Belmont House has been built on land inherited from William Smith (died 1769), a judge in New York for the colonial British by one of the sons of William Smith, Thomas, (died 1795), a Doctor of Laws who once taught politician Aaron Burr (who in 1804 killed politician Alexander Hamilton in a duel) and also Robert Troup. (I have remained unable to name Thomas’ wife. Belmont House was demolished in 1921.)

Temporarily at the time of Arnold’s treason, Belmont House was resided-in by Thomas’ brother, Joshua Hett Smith (1749-1813), who had spied for both sides during the Revolution. Joshua Hett Smith ended leaving America and going to England where by 1808 he wrote a book regarded as unreliable, An Authentic Narrative of the Causes which led to the death of Major Andre. And even here is a genealogical problem, as Joshua is usually given as Joshua Hett Smith and his mother is usually given as Mary Het (one T) and so where Joshua’s two Ts for Hett come from, remains a mystery. (Mary Het (1770) had a French Huguenot background and was first wife of William Smith died 1769; she was the daughter of Rene Het and Blanche DuBois.) For the record, the Net reveals from a variety of sources that a more accurate genealogy than what is given by Chaitkin can be developed.

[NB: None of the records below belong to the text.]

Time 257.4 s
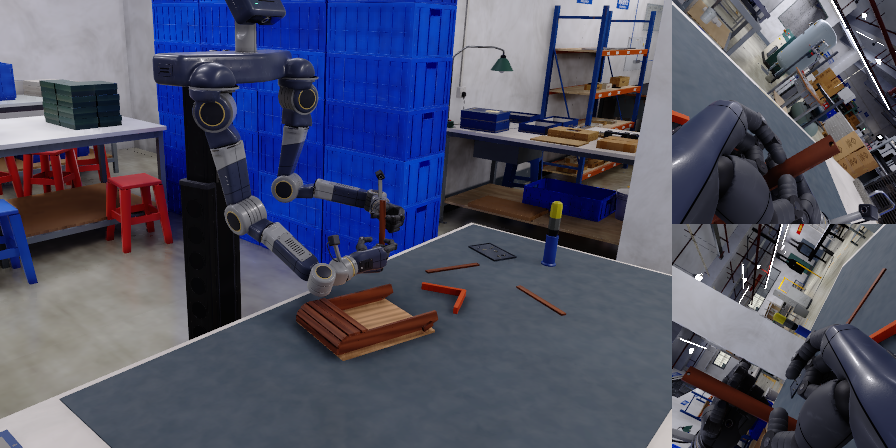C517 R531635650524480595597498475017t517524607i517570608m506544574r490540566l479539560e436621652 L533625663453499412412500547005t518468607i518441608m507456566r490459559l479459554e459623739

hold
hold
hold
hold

Chaitkin in Treason in America has a confident-looking graph outlining the connections of the Smith family – which is correct enough, although Chaitkin’s conclusions may not be as correct. Chaitkin gives information on William Smith Jnr (1728-1793) (a former Chief Justice for British New York and a later Chief Justice for Quebec in Canada) and his brothers Thomas and Joshua Hett Smith, where Thomas is the onetime law teacher of Aaron Burr. All three men were brothers and sons of William Smith Snr died 1869 and husband of Mary Het.

Meanwhile William Smith Jnr married Janet/Jennet Livingstone (1730-1819), a daughter of Jacobus James Livingstone (born 1701) and Maria Kiersted - and a sister (so Chaitkin’s diagram proclaims) of Governor of (American) New Jersey, William Livingstone (1723-1790), both children of ….

but William did NOT have a sister Janet/Jennet who married William Smith Snr. Janet was daughter of Jacobus James above. William Livingston (1723-1790), once Governor of New Jersey, was married to Susannah French.

William was son of Philip Livingston (1686-1749) and Catherine van Brugh This Susannah French and Livingston had among their children a daughter Catherine (1751-1813) who once married Matthew Ridley (1749-1849), who during the American Revolution was a minor American diplomat, formerly agent in Maryland of Duncan Campbell (1726-1803) of London, pre-1775 the largest exporter in England of convict labour to Virginia and Maryland, and since 1775 the Overseer of the Thames River prison hulks. Susannah also had another daughter, Sarah van Brugh Livingston, who married the US politician and the often-excoriated author (as commercially giving too much away to the British) of the Jay Treaty of 1794, John Jay (1745-1829).

It would appear that Chaitkin, who affects to despise the Livingstons of New York as they were often pro-British, is wrong here about the Livingstons, and has avoided noting the careers as well of Matthew Ridley and Duncan Campbell. These sorts of errors can be the price of admiring ideology over the veracity of facts. -Ed.